Mobile malware has grown almost 3-fold in Q2, and cyberespionage attacks target SMB companies

Kaspersky Lab has published its Q2 cyberthreats report highlighting key security incidents of the quarter and evaluating the Q2 cyberthreat level. 51% of web-borne attacks blocked by Kaspersky Lab’s products were launched from malicious web resources located in Russia. Next on the list came the USA, the Netherlands, Germany, France, Virgin Islands, Ukraine, Singapore, the UK and China.

Mobile threats

• 291,800 new mobile malware programs emerged in Q2, which is 2.8 times greater than in Q1.
• There were 1 million mobile malware installation packages in Q2, which is 7 times greater than in Q1.

Mobile banking has remained a main target for mobile threats. Kaspersky Lab’s Q1 2015 report mentioned Trojan-SMS.AndroidOS.OpFake.cc which was capable of attacking no less than 29 banking and financial applications. The Trojan’s latest version that emerged in Q2 is capable of attacking 114 (four times more) banking and financial applications. Its main goal is to steal the user’s login credentials with which to attack, among others, several popular email applications.

Attacks on the Web: financial threats

• There were 5,900,000 notifications about attempted malware infections to steal money via online access to bank accounts – this is 800,000 lower than in Q1.

In Q2 2015, Singapore became the leader in the number of Kaspersky Lab users who came under web-borne attacks by banking Trojans – 5.3% of all Kaspersky Lab users in Singapore faced this threat over this time period. Next came Switzerland with 4.2%, Brazil (4%), Australia (4%) and Hong Kong (3.7%). Note that most countries in the TOP 10 are technologically advanced and/or have a developed banking system, which attracts the cybercriminals’ attention.

Financial threats are not limited to banking malware programs which attack the clients of online banking systems. Apart from banking malware (83%), financial threats are posed by Bitcoin miners (9%) – these are malware programs that use the victim’s computer’s computational resources to generate bitcoins, as well as bitcoin wallet stealers (6%) and keyloggers (2%).

Targeted cyberattacks

In Q2, Kaspersky Lab’s Global Research and Analysis Team disclosed four cyberespionage campaigns CozyDuke, Naikon, Hellsing and Duqu 2.0. The victim toll includes government agencies, commercial companies and other high-level targets.

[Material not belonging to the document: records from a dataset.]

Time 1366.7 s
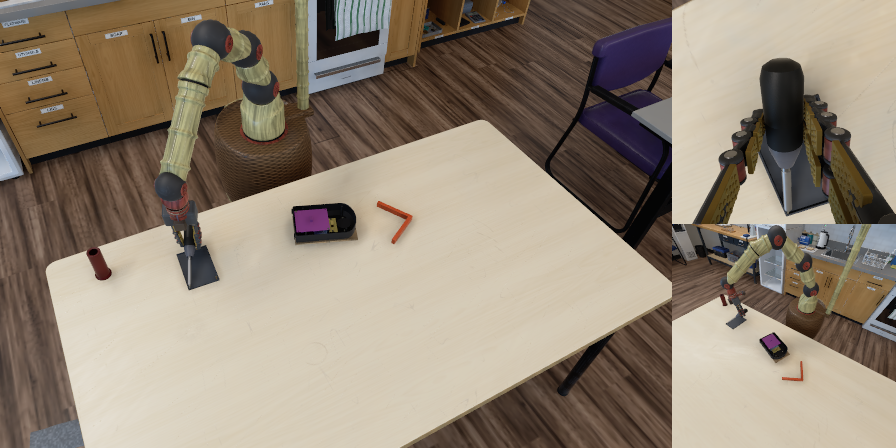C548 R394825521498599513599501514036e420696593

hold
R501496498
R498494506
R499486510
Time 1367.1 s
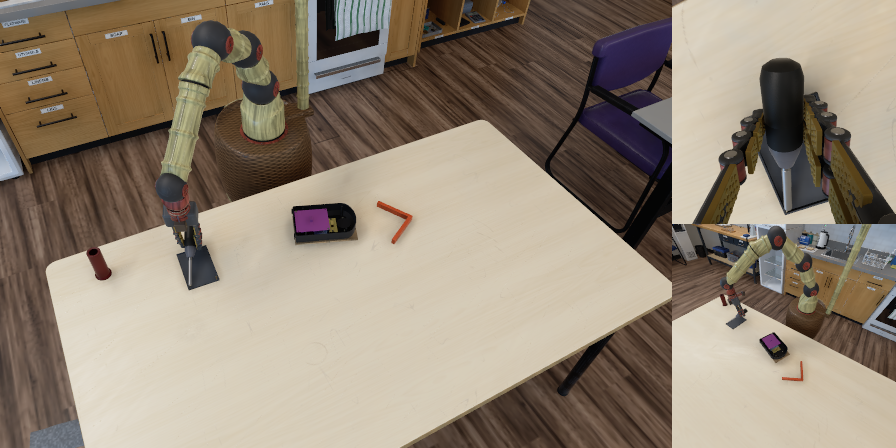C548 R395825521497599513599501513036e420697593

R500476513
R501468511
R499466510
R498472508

The second quarter has also demonstrated the cybercriminals’ interest in small and medium businesses – this type of businesses was targeted by the cyberespionage campaign Grabit. Cybercriminals focused on such economic sectors as chemical industry, nanotechnologies, education, agriculture, mass media and construction.

“In Q2 we launched an important initiative called Securing Smart Cities which aims to help those responsible for developing smart cities to do so without forgetting about cybersecurity. If security measures are not planned at the development stage, that could have serious implications later, and retro-fitting security might not be a straightforward task,” comments Alexander Gostev, Chief Security Exert at Kaspersky Lab’s Global Research and Analysis Team.

Q2 in figures

• According to KSN data, Kaspersky Lab solutions detected and repelled a total of 379.9 million of malicious attacks from online resources located all over the world – this is 19% lower than in Q1.
• During the three month period, an average of 23.9% of Internet users’ computers across the world came under a web-borne attack at least once. This is 2.4 percentage points lower than in Q1.
• 26,000,000 unique malicious objects were detected, which is 8.4% lower than in Q1. The script AdWare.JS.Agent.bg was the most widespread among such objects – this script is injected by adware programs into arbitrary web pages.